Raymond
"You mean those two people found on that island?"
Claire Wesley had exceeded Raymond's expectations, as far as her immediate surrender went. She was not going to be difficult.
"We'll get to them," he knew. "In time, there will be no victims. Just people who lived as best as they could while being offered the best conditions to do so."
In all the scenarios that Raymond got to run through the Timekeeping System, Tony Wesley's wife could not imagine life without him, such as he was. It was a surprise to Raymond how fast she stopped mentioning him. Laying in their bed with his killer.

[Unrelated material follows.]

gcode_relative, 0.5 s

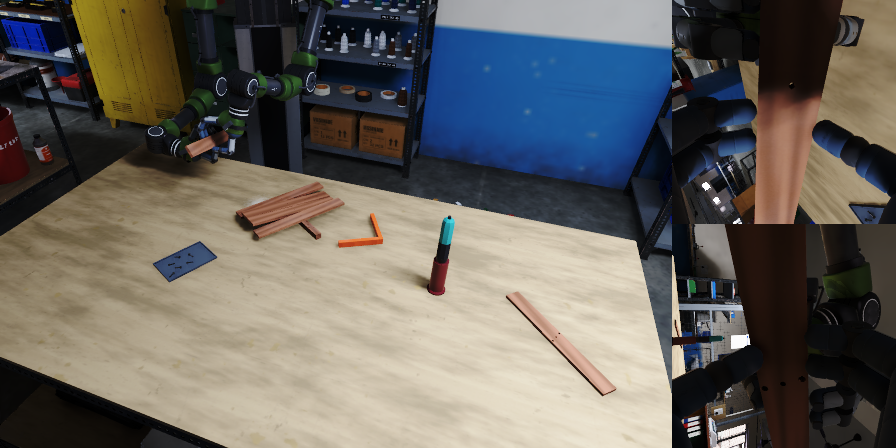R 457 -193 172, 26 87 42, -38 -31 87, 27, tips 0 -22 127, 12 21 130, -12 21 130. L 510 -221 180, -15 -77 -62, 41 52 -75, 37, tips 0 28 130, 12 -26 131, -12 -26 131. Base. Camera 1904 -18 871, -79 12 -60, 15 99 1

"You... Fix history? What for? It's done, it happened," Claire had more pressing concerns than the murder of her husband and her general safety. She seemed unable to care about the harm that could come to her from a stranger. As long as he wasn't Tony, there was not much he could do to her, Raymond assessed her approach to danger.
"So that there'll be no more tragedy. The future of infinite timelines depends on us finding ways to avoid catastrophic events. Not for ourselves, but for the people we force to live the same fate by ignoring them. We look back to learn what went wrong, how to fix it, and never to repeat it. To see how we could have achieved the same evolution without the missteps."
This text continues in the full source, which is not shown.